Wednesday 23 August 2017

The Beguiling of Merlin



 Despite having lived in the North-West of England for thirty years, I made my first-ever visit to Port Sunlight only the other day.  And what a spacious and architecturally inspiring village it is, though Morris, I imagine, would have scornfully seen it as merely an instance of benevolent capitalist paternalism, an attempt to buy off genuine workers’ democracy by throwing them a few ‘palliative’ crumbs.

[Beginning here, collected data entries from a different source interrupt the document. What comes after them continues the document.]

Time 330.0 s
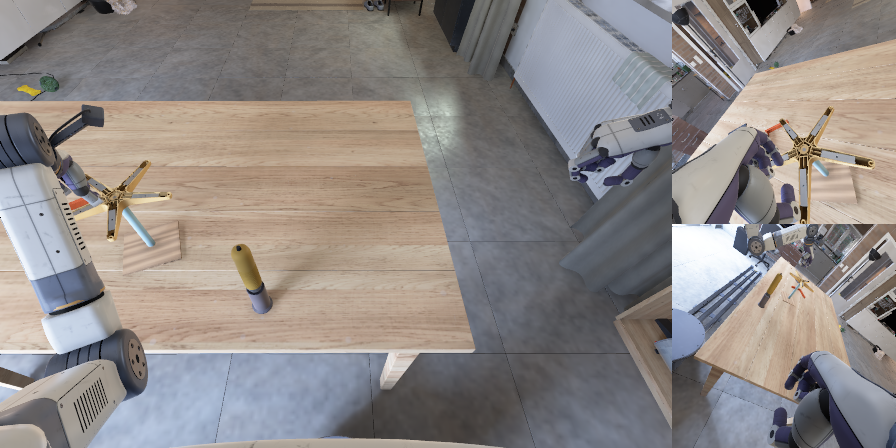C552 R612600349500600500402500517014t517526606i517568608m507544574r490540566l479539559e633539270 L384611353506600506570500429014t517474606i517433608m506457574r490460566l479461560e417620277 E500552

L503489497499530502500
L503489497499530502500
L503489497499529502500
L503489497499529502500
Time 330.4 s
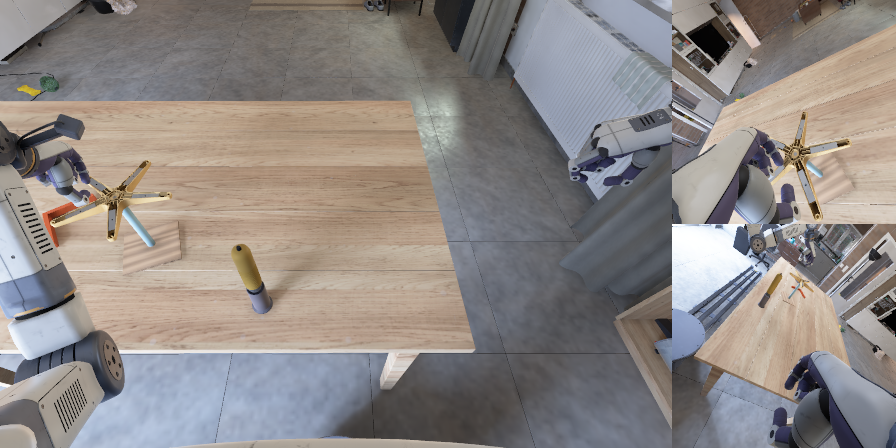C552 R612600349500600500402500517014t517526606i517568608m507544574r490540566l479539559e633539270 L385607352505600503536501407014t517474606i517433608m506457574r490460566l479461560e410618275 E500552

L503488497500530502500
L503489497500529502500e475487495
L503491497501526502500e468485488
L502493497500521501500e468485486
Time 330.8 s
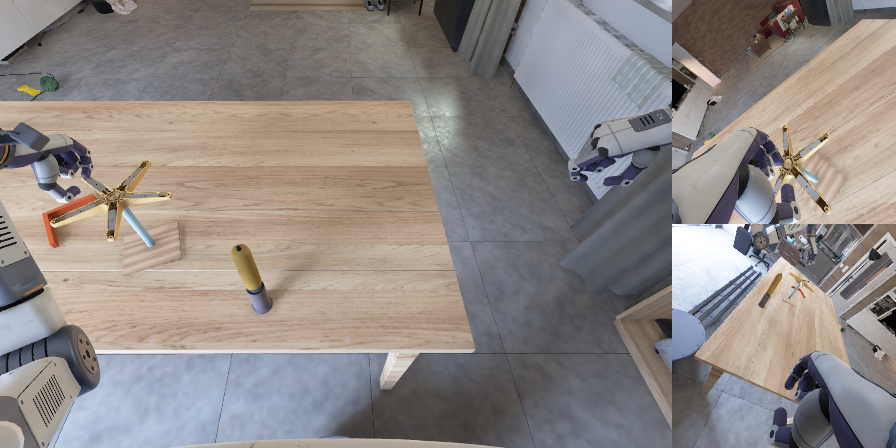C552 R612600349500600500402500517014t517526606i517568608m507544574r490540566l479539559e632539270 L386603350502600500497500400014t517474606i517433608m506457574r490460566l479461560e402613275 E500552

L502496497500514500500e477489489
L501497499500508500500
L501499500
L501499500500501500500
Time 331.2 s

In the middle of Port Sunlight is the wonderful Lady Lever Art Gallery, with its fine collection of Pre-Raphaelite paintings, including Edward Burne-Jones’s ‘The Beguiling of Merlin’ (c.1877).  Looking at that painting, in which the elderly and entrapped Merlin glares dolefully out at the young woman Nimue, who has seduced the secrets of his magic out of him and turned his own powers against him, I found myself instantly thinking of Old Hammond’s words to William Guest in News from Nowhere: ‘the inexplicable desire that comes on a man of riper years to be the all-in-all to some one woman, whose ordinary human kindness and human beauty he has idealized into superhuman perfection, and made the one object of his desire’ (ch. IX).


Those words in turn look proleptically forward in the book to Guest’s own fixation on Ellen in the last third of the text, as he, Dick and Clara travel up the Thames to Kelmscott; ‘riper’ is certainly the correct adjective for Guest in relation to the young Nowherian, since he is no less than 36 years older than she is (56 to her 20).  May it not be, then, if we bear the Burne-Jones painting in mind, that Ellen is ‘beguiling’ her Victorian visitor, draining his magical powers  (which in this case means his firsthand knowledge of history) from him, to the point where - having achieved the upper hand over his besotted self - she can then so painfully expel him from paradise in the Kelmscott church feast at the close of the book?  So whether ‘The Beguiling of Merlin’ was or was not any sort of direct influence on Morris’s conception of the Guest-Ellen relationship, it vividly sketches out a sexual and narrative model that can sensitise us to darker possibilities in the love interest at the very heart of his utopia.